— Я слышал, в девичьем корпусе значительно поредело, — наконец усмехаюсь, чтобы Курильщик понял, что ему не обязательно произносить свой вопрос вслух. Не заметить того, с какой неприязнью он смотрел на Рыжую, мог только незрячий. Нетрудно было догадаться, как сильно она ему не нравилась. Вижу, как Курильщик кивает в нерешительности, но больше ничего не говорит. Единственное, что мне остаётся, чтобы не оглохнуть от давящей на уши тишины, продолжить разговор:
— Не переживай, это продлится не долго. Скоро выпуск, а там дальше…
Вот только теперь неожиданно замолкаю я. «А там дальше» что? Изнанка? До этого момента я даже как-то не рассматривал других вариантов развития событий, потому что на Той стороне чувствовал себя даже лучше, чем в Доме, не считая лёгких головных болей. То место и было моим домом. А теперь, после того как Мираж, никаким образом к Дому не привязанная, тоже оказалась Там, в мою душу начали закрадываться сомнения. Могло ли случиться так, что Изнанка откажется меня принять?
Курильщик молчал, покорно ждал, пока я закончу начатое предложение, но резко пришедшее осознание накрыло меня с головой и даже немного сбило с толку, совершенно выбивая из колеи. Я больше не собирался ничего ему говорить. Ему потребовалось несколько мучительно долгих секунд, чтобы это понять, но в конце концов он это сделал. Между нами снова повисла тишина.
Я прекрасно понимал, насколько нечестно поступаю по отношению к Курильщику, но ничего с собой поделать не мог. Наверное, стоило что-то ему сказать, как-то отвлечь, перескочить на другую тему, а я вместо этого лишь молча толкал его коляску. Впервые в жизни коридор от Четвёртой до Коффейника казался мне настолько длинным.
— Я слышал о том, что случилось с твоей сестрой, — неожиданно говорит Курильщик. Я напрягаюсь. В Изнанку он не верил, и на одно мгновение мне даже стало интересно, что именно он мог слышать о Мираж. И от кого, — с ней всё хорошо?
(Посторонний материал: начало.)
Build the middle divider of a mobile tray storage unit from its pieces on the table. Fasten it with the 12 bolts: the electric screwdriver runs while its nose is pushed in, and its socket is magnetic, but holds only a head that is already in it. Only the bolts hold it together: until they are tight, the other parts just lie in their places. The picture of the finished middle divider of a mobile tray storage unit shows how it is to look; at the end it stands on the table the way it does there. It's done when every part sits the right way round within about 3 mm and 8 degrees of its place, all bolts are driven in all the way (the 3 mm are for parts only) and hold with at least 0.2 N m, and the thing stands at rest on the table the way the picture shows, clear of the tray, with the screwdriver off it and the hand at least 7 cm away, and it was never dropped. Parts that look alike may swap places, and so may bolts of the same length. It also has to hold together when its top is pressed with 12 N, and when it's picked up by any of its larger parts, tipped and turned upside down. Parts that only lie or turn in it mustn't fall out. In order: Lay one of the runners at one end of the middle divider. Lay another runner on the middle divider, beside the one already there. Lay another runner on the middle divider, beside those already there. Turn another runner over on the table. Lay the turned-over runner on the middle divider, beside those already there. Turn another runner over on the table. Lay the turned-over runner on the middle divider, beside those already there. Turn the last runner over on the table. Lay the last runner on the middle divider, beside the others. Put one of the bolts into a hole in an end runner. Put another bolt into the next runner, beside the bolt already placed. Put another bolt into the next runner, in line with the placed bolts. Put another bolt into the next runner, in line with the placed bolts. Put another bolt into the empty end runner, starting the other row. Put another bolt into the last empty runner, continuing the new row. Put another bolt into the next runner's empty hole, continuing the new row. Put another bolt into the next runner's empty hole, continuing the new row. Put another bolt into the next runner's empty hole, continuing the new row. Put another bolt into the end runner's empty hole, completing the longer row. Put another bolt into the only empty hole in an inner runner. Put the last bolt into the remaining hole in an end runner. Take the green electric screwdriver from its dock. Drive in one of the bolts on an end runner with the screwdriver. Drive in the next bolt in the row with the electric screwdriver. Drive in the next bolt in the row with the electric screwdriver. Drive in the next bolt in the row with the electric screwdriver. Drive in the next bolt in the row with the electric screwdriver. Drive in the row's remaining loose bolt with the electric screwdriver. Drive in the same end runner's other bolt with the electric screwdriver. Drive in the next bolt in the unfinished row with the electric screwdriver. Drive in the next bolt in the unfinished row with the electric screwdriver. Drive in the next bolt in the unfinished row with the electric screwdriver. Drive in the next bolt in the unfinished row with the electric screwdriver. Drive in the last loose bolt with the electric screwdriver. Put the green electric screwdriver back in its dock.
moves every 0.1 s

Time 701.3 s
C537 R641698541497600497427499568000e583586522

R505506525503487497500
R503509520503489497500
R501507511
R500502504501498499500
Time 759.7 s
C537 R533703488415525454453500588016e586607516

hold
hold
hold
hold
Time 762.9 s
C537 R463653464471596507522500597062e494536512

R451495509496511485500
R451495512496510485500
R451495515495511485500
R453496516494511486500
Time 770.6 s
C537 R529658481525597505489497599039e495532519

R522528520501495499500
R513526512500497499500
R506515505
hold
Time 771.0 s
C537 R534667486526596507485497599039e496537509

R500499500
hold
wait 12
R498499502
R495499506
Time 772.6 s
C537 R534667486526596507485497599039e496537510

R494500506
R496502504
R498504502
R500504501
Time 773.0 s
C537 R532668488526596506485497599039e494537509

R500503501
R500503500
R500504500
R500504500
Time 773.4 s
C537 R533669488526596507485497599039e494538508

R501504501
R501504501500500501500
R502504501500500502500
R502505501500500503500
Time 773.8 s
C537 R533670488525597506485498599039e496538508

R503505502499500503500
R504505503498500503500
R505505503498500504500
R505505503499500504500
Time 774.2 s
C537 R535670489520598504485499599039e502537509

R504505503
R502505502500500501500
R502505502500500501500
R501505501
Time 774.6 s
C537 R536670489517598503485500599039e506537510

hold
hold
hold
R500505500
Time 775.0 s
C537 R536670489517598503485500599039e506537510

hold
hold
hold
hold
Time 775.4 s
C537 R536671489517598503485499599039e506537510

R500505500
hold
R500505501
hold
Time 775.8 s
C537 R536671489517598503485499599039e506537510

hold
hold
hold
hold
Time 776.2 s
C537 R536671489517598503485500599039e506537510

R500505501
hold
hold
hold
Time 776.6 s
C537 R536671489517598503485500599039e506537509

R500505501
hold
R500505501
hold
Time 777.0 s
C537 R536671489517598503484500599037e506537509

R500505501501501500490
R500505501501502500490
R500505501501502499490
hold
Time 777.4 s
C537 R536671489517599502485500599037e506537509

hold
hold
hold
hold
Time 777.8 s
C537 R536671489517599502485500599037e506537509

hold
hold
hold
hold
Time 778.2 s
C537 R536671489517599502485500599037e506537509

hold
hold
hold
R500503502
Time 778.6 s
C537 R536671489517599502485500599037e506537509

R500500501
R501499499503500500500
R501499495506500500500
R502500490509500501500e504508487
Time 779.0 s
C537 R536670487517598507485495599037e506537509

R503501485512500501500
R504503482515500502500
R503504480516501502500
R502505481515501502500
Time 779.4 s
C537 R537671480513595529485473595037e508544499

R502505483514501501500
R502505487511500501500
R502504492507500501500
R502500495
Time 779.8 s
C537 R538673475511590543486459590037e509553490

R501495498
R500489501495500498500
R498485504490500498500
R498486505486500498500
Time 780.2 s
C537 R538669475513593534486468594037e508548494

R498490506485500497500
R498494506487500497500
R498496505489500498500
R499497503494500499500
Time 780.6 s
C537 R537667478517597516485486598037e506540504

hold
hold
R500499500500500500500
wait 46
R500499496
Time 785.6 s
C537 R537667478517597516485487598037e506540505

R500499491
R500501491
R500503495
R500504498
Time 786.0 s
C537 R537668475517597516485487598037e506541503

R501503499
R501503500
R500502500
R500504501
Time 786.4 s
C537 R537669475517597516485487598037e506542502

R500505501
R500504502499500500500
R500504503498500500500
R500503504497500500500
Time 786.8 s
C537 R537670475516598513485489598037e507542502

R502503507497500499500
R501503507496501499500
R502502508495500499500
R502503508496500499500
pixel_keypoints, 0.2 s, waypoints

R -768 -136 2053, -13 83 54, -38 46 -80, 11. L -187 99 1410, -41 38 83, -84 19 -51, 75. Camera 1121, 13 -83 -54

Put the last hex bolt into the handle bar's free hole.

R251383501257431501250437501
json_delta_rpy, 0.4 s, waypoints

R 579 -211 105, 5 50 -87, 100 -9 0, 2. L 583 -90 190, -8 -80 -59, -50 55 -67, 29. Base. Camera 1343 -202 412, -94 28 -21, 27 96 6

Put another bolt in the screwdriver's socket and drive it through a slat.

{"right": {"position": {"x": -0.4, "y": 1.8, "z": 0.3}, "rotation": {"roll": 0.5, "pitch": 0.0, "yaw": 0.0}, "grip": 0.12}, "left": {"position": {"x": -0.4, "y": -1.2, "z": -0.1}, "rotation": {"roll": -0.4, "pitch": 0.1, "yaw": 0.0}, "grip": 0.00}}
— Да, всё отлично, — бессовестно вру. Ничего такого я не слышал, знал лишь, что она лежит в Могильнике. Как бы Стервятник не брыкался, её всё равно не оставили в спальне. И всё, больше ничего.
На самом деле, от одной только мысли о том, что она сейчас Там, а я здесь, меня начинает тошнить. Не думаю, что это зависть или ревность. В конце концов, с Изнанкой я связан намного сильнее, чем Мираж, а её прыжок, я уверен, не больше, чем случайность или незначительная ошибка. Хотя, внутри всё равно что-то неприятно скребёт, заставляя раз за разом мысленно возвращаться к этому недоразумению. Но виду я стараюсь не подавать, и облегчённо вздыхаю, когда замечаю распахнутую дверь переполненного людьми Коффейника.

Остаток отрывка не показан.